Эдуард Веркин - Мертвец
Иногда я оглядывался, так, на всякий случай. Озеров уже наверняка отправился за нами. Он понял, что мы удрали к провалам, просчитал всё и спешил за нами. Озеров быстро по лесу ходит, я думаю, он может даже бежать. Но у меня всё равно есть время. Часа четыре или три.
Упырь болтал.
...Я даже стал изучать испанский язык. Ты слышал про дауншифтинг? Это такие люди, они разбогатели, а потом плюнули на всё и уехали в Доминикану. Они живут в таких хижинах, ловят рыбу и ничего не делают...
Сначала я долго не мог понять, что это с ним. Нет, он, конечно, не отличался молчаливостью и раньше, но теперь вообще будто прорвало его. Наверное, он чувствовал. Люди чувствуют такие вещи, и не только люди, животные тоже. И всё время на меня поглядывал.
...Но у папы тогда не получилось ничего, его как раз повысили, и мы никуда не поехали. А мама поехала на курорт. А я уж и не поехал, мне надо было в школу идти. Слушай, а если вдруг папа узнает, что мы сбежали, как он разозлится! Надо будет ему сказать, что мы случайно заблудились. Давай скажем, что ночью мы услышали, как в нашу палатку кто-то лезет, испугались и убежали, а потом в лесу заблудились...
Я молчал. Я не мог почему-то с ним разговаривать. Мне было противно. И жарко, пот всё время набегал на глаза.
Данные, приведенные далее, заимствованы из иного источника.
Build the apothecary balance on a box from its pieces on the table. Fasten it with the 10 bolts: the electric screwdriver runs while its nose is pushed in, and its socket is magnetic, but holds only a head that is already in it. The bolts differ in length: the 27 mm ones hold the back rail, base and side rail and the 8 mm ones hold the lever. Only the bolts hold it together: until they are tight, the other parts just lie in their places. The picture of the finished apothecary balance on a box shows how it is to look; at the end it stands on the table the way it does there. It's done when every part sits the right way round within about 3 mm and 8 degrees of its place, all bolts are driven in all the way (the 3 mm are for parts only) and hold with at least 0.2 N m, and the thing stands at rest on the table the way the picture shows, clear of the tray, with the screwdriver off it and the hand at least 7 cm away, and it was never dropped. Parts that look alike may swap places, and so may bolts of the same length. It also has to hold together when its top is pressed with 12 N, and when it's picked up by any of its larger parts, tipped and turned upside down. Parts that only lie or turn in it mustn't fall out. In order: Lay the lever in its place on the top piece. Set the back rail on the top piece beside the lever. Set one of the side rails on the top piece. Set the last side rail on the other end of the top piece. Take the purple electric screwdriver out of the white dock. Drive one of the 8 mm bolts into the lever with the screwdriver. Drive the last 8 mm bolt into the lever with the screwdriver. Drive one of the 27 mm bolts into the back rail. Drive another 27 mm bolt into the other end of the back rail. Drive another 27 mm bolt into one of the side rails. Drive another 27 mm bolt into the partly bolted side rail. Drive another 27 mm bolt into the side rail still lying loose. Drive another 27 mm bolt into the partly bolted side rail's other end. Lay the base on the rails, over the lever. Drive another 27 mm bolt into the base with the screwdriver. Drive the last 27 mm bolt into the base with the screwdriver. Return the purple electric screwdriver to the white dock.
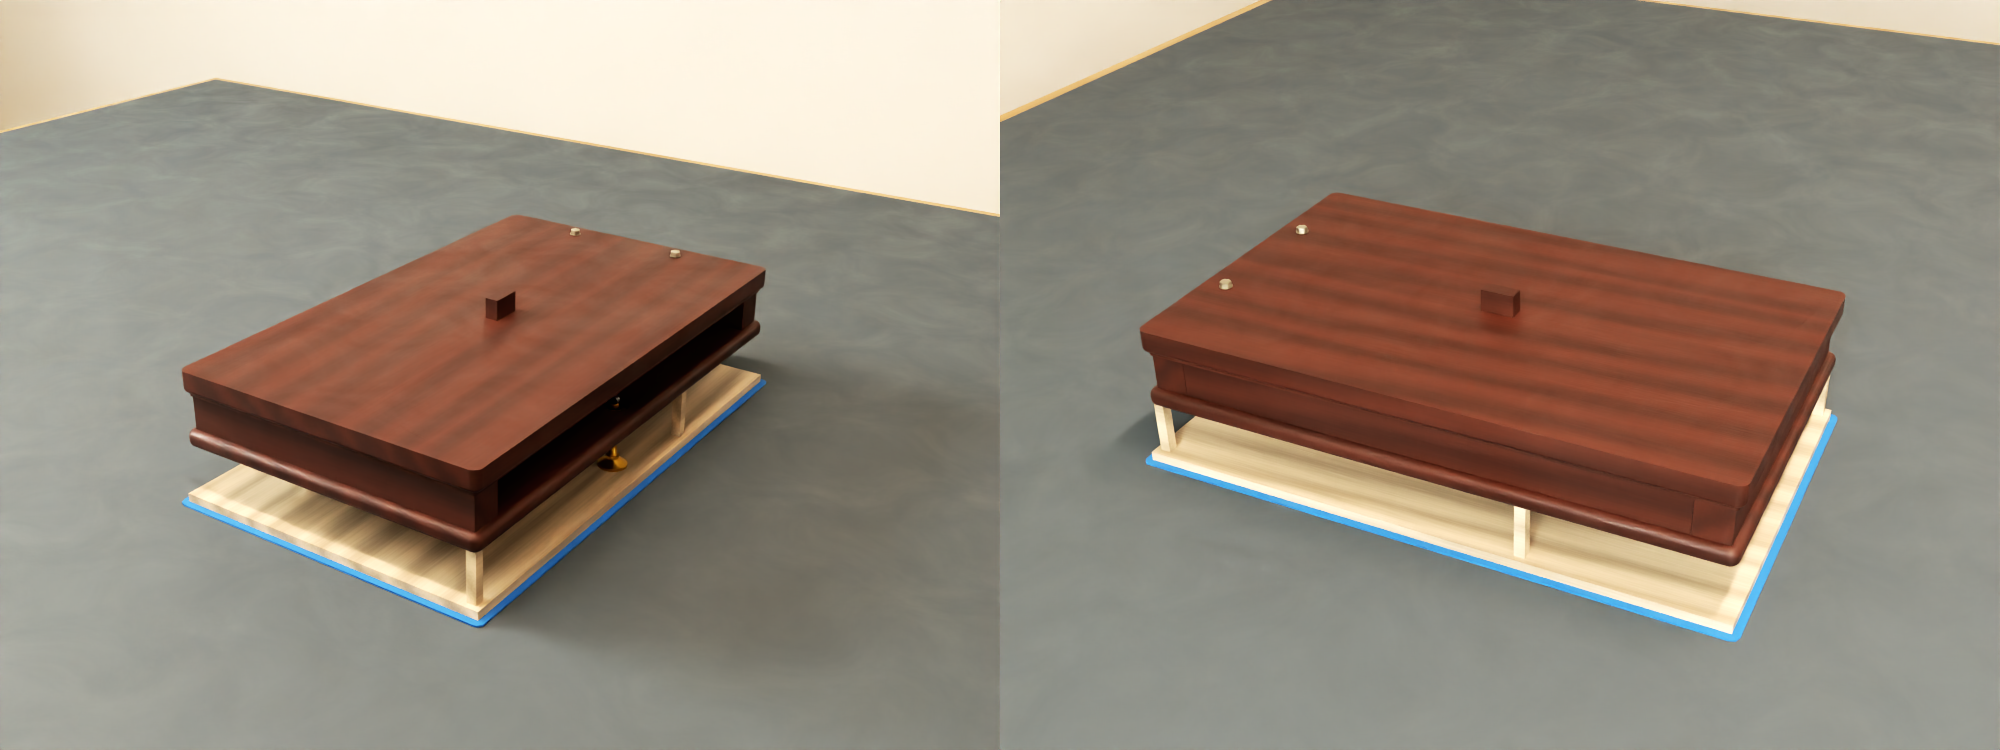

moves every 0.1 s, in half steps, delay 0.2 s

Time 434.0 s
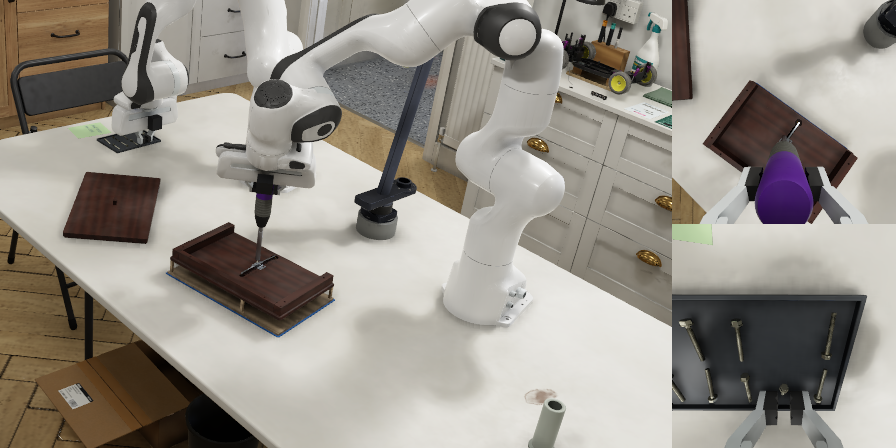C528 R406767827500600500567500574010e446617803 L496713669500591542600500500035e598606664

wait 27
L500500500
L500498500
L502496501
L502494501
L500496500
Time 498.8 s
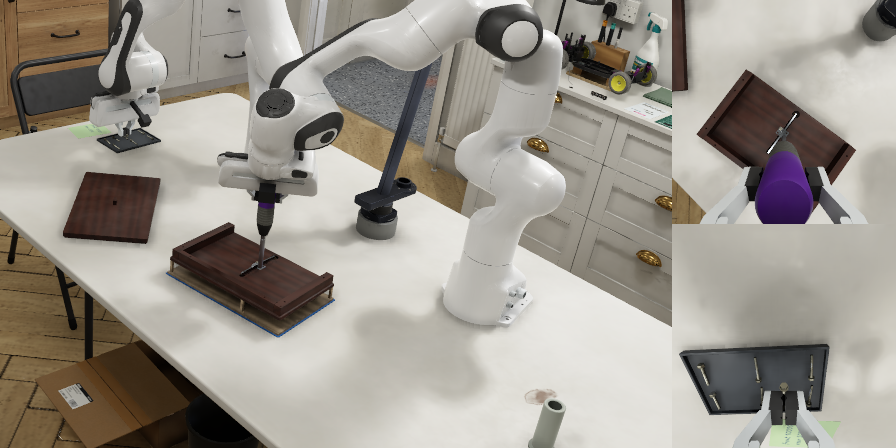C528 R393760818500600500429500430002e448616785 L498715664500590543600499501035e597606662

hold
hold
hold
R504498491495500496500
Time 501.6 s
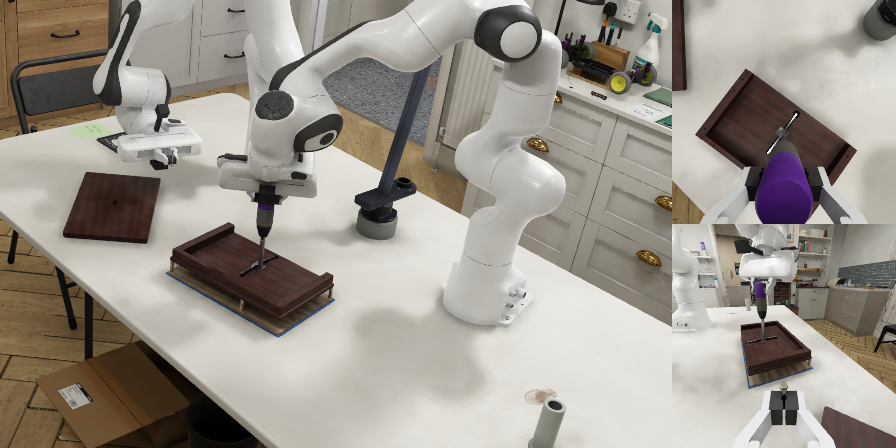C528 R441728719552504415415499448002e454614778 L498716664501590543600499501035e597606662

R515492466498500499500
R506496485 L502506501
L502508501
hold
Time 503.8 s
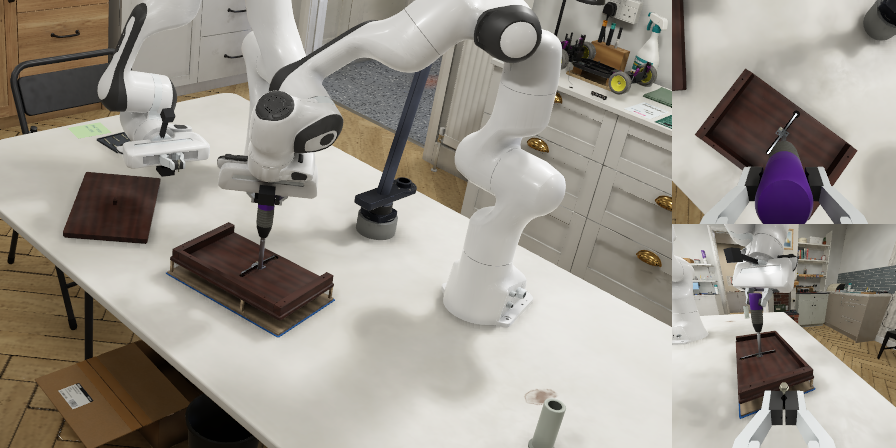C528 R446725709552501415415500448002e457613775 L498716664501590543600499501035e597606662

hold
И с языком происходило что-то ненормальное, он стал разбухать у основания, а может, это мне уже просто казалось.
...И потом, у нас ничего не получилось. У нас почему-то всегда ничего не получалось. В другой раз мы собирались в Египет, на пирамиды смотреть, я целый год готовился, надо было научиться с трубкой дышать, и я дышал в ванной, даже хорошо научился, но потом мама уехала вдруг в Прагу...
Он болтал, мне даже казалось, что он забыл, что мы идём к провалам искать Секацкого, вёл себя так, будто мы на самом деле в походе. Знакомимся с достопримечательностями, собираем чагу разную, лопух сушим.
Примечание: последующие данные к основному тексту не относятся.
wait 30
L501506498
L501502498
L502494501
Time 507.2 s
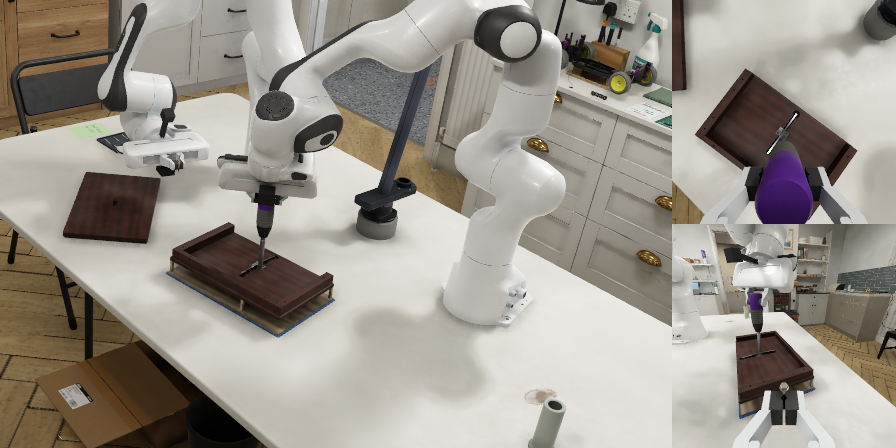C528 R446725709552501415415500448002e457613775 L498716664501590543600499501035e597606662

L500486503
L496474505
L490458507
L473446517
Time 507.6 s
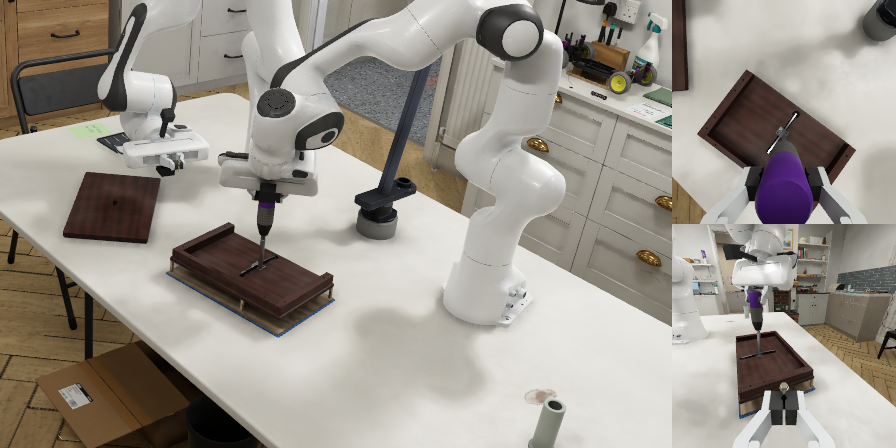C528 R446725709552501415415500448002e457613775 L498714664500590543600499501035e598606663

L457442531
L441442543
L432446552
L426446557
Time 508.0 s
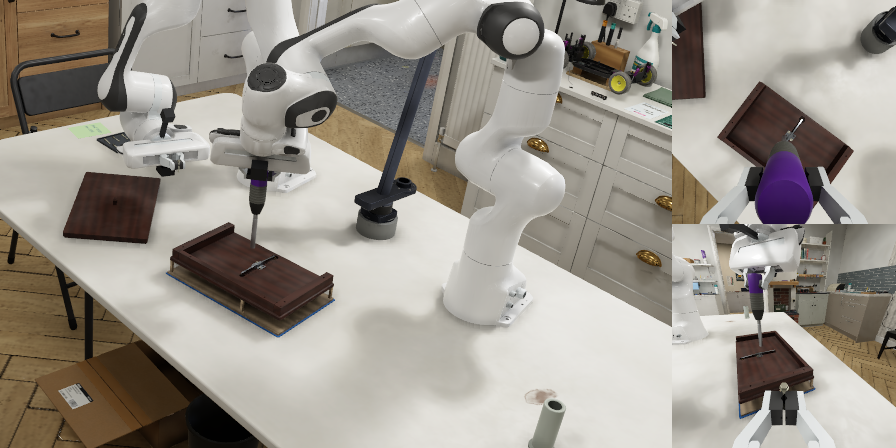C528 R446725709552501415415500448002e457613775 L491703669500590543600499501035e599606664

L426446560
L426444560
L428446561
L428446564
...В Праге такие замки, там привидения везде живут...
Вдруг он остановился. Я тоже остановился. Упырь спросил:
Слушай, Никит, а почему именно сейчас они решили к провалам пойти? Ведь и раньше можно было спокойно всё сделать, ведь правильно?
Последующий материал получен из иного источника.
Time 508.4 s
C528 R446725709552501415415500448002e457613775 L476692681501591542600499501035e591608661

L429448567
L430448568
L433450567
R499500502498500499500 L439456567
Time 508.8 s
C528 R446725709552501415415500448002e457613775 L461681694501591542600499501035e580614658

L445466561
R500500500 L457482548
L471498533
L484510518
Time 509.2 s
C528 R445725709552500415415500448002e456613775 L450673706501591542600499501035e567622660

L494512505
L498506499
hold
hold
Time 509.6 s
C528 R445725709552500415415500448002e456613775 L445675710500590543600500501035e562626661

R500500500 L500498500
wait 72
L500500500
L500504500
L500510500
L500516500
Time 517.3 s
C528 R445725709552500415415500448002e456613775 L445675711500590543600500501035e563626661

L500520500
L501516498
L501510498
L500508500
Правильно, — согласился я. — Но, видишь ли, тут многое в одну точку сошлось. Во-первых, собаку с ошейником только недавно обнаружили, а значит, карта появилась совсем недавно. А во-вторых, ракеты.
Ракеты? При чём здесь ракеты?
Ты что, не помнишь, что Вырвиглаз про кладбище рассказывал?
Нет...
От этих пусков трясётся земля, — сказал я. — А от этой тряски наружу вываливается всё, что в земле находится. В Филисове даже кости носорога вывалились.
Носорога?
Ну да, волосатого. Или шерстистого, не знаю, как точно. Там берег реки обвалился, и наружу выступили кости. С провалами то же самое. Так что там могла тоже земля обвалиться, и всё, что под глиняными наносами было, оно и открылось. Метеорит мог запросто проявиться. Поэтому Озеров туда наверняка уже свою банду отправил. Ну или отправит скоро, и мы должны их опередить. Ты же не хочешь, чтобы метеорит достался Озерову?
Он его в музей хочет поместить... — возразил Упырь.
В музей! — усмехнулся я. — В Лондонский музей метеоритов! Продать за сто тысяч баксов он его хочет, вот что он хочет. А может, даже и дороже. Знаешь, сейчас метеориты в цену входят, из них такие украшения делают... А земля в последнее время тряслась, отчего там могло всё что угодно наружу вылезти. Даже метеорит. Ты думаешь, где собаку Секацкого нашли? Тут. Она вытряхнулась из земли... Короче, надо идти...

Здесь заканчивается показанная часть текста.